Die Passa-Perikope des Alten Testaments (2. Mose 11,1 - 13,16) läßt das Passamahl im Zusammenhang mit dem eiligen Aufbruch aus Ägypten erfolgen. Der Herr setzt zur letzen Plage an den Ägyptern an, der Tötung der Erstgeburt. Die Israeliten werden angewiesen, während der Nacht des Verderbens in den Häusern zu bleiben, pro Familie ein Stück Kleinvieh zu schlachten und gemeinsam zu verzehren, mit dem Blut des geschlachteten Tieres aber die Haustüren zu bestreichen, damit der Verderber nicht hineingelangen kann. Als dann das Unheil losbricht, erfaßt es die Ägypter, die Israeliten aber werden bewahrt. Zum Passamahl verzehren sie ungesäuerte Brote mit bitteren Kräutern ; sie sind dabei marschbereit, haben den Gürtel umgeschnallt, die Sandalen an den Füßen und den Stab zur Hand, so daß sie dann, als die Plage unter den Ägyptern ihnen die Chance gibt, sofort aufbrechen können.

 Eingeschoben in die oben skizzierte Haupthandlung sind in den Text Reflexionen, Rückblicke und Vorausblicke. Manches davon setzt den Passabrauch der späteren Gemeinde voraus. Darunter sind die Kinderfragen besonders kennzeichnend, die mit Erklärungen beantwortet werden. Die erste dieser Fragen steht in 2. Mose 12,26 und bezieht sich auf das Schlachten des Passalammes sowie das Bestreichen der Türpfosten mit Blut Die Antwort (V. 27f.) lautet: „Es ist das Passaopfer für den Herrn, der an den Kindern Israels vorüberging in Ägypten, als er die Ägypter schlug und unsere Häuser errettete.”

Eine Kinderfrage steht wohl auch hinter der Anweisung an den Hausvater, seinem Sohn den Sinn der Matzen zu erklären (2. Mose 13,8): „Das halten wir um dessentwillen, was uns der Herr getan hat, als wir aus Ägypten zogen.” Ergänzt wird diese Auskunft durch 5. Mose 16, 3, wo die ungesäuerten Brote als „Brot des Elends“ bezeichnet werden, weil Israel in ängstlicher Hast aus Ägypten weggezogen sei. Ein Mahl im Familienkreis mit ungesäuerten Broten und Bitterkräutern und dem Verzehr eines Lammes bzw. eines Stückes hiervon bei ständiger Erinnerung an den Aufbruch aus Ägypten: Das ist das Passamahl bis heute geblieben. Erzählungen des Rettungsgeschehens durch den Hausvater, Fragen der Kinder nach dem Sinn der einzelnen Bräuche und deutende Worte des Hausvaters: Das waren und das sind auch heute noch wesentlichen Bestandteile der häuslichen Feier.

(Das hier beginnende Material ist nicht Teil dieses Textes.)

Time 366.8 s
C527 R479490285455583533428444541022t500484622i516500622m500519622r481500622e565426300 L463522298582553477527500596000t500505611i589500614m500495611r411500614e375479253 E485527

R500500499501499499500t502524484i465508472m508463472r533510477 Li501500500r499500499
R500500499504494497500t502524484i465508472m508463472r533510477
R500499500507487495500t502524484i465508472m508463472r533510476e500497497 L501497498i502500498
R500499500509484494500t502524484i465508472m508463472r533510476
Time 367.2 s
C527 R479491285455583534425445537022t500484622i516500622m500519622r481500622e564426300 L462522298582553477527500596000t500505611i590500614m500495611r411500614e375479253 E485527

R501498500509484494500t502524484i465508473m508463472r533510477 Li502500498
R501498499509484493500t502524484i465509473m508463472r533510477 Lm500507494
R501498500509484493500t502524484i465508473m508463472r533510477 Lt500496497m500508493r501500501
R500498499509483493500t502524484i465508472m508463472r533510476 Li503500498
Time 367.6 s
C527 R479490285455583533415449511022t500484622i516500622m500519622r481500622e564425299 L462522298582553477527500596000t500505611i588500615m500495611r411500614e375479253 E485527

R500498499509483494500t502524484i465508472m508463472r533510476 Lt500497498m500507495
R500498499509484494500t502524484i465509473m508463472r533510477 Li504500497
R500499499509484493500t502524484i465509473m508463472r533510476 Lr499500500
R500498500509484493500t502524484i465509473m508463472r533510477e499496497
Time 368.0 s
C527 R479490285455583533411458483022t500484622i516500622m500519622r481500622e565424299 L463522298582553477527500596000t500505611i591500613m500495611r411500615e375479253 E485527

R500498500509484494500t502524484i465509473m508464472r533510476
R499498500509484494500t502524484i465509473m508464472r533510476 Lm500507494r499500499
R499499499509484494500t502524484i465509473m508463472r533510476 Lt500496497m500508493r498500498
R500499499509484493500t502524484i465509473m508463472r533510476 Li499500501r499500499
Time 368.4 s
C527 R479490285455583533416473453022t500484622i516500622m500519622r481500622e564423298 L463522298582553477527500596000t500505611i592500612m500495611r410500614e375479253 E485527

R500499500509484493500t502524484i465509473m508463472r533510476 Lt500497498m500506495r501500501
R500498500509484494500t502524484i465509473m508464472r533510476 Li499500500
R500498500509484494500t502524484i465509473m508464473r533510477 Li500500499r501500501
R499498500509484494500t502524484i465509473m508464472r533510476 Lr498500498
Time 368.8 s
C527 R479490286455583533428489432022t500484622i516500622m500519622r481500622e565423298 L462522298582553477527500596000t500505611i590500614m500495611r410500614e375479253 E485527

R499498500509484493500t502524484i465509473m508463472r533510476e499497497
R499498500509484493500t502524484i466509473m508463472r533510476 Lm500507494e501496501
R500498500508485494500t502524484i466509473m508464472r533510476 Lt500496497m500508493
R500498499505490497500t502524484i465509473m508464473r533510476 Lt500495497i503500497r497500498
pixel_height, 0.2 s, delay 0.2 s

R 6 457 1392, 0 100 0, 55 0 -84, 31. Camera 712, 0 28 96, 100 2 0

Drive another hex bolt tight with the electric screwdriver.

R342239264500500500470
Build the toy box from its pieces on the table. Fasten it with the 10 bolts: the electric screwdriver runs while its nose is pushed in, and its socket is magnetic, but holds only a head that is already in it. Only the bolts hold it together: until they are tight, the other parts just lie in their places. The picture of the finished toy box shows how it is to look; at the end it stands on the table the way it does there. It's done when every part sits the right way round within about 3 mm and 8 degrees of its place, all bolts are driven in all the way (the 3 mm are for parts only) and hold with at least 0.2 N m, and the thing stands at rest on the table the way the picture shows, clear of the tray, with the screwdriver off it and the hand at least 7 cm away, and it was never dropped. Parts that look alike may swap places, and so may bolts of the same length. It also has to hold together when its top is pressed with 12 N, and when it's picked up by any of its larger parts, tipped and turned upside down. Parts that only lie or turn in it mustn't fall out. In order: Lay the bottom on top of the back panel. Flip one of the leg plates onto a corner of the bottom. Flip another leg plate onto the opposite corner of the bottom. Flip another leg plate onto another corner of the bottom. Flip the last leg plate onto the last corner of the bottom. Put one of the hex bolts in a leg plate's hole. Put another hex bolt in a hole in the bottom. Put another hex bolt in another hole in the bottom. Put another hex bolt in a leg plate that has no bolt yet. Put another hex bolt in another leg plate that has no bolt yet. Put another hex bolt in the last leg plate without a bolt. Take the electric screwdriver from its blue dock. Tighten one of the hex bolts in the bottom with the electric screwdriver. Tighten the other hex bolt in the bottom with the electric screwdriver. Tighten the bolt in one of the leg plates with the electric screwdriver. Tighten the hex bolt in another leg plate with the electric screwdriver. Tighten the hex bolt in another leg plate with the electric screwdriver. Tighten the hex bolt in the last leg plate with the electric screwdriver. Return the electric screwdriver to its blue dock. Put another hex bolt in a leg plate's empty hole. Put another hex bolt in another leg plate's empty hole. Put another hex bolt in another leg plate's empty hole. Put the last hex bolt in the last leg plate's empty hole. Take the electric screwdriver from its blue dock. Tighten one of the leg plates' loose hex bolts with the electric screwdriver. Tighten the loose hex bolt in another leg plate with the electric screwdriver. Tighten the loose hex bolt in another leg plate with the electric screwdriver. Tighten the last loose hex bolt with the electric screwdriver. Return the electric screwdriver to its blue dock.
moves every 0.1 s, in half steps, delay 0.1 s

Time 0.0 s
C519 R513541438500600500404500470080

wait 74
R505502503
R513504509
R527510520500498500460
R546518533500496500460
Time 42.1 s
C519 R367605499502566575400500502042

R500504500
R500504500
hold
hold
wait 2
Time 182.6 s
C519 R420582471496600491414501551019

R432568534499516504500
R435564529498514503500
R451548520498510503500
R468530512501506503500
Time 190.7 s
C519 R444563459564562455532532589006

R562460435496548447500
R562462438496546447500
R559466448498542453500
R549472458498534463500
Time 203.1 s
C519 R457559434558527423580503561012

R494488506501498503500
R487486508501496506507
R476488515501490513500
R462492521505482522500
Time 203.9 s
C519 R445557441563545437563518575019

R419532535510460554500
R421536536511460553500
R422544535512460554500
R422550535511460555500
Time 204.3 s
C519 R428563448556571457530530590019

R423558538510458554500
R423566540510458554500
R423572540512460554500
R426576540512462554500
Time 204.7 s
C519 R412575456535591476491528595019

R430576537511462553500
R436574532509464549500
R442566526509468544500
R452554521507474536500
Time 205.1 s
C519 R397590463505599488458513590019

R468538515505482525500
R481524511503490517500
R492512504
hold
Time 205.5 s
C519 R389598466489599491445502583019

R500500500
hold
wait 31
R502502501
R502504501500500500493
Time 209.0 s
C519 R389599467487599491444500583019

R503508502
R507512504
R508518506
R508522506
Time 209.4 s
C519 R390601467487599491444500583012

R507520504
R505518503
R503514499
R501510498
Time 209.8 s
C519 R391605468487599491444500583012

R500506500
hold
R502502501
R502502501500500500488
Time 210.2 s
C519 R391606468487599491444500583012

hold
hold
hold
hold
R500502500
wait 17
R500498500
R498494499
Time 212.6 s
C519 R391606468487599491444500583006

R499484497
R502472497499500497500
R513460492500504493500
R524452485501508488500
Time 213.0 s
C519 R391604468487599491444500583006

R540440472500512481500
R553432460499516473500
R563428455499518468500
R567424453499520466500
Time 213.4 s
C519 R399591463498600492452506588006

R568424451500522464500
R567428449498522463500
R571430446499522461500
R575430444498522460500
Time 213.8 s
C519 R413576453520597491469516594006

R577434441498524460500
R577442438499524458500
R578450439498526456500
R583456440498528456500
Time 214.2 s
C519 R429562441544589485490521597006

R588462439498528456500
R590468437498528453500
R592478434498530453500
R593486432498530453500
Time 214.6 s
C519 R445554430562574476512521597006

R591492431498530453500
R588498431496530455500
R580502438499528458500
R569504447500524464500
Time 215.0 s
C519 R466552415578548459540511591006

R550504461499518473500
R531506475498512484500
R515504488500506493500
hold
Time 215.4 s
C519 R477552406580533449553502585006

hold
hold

Die häusliche Feier wird Seder genannt, weil sie nach einer bestimmten Ordnung (= Seder) stattfindet. Man hält sie an den beiden ersten Abenden des Festes ab. Sein zentraler Ideengehalt ist die Befreiung aus der Knechtschaft. Es wird dabei nicht nur in die Vergangenheit geschaut, sondern auch in die Zukunft. „Nächstes Jahr in Jerusalem” ist der abschließende Gruß der Passa-Liturgie. Damit ist ein Ausblick in die messianische Zeit gegeben. Ein auf dem Tisch stehender gefüllter Becher darf nicht geleert wenden. Er ist für den wiederkommenden Elia bestimmt, der in Verkleidung eines fremden Gastes erscheinen kann.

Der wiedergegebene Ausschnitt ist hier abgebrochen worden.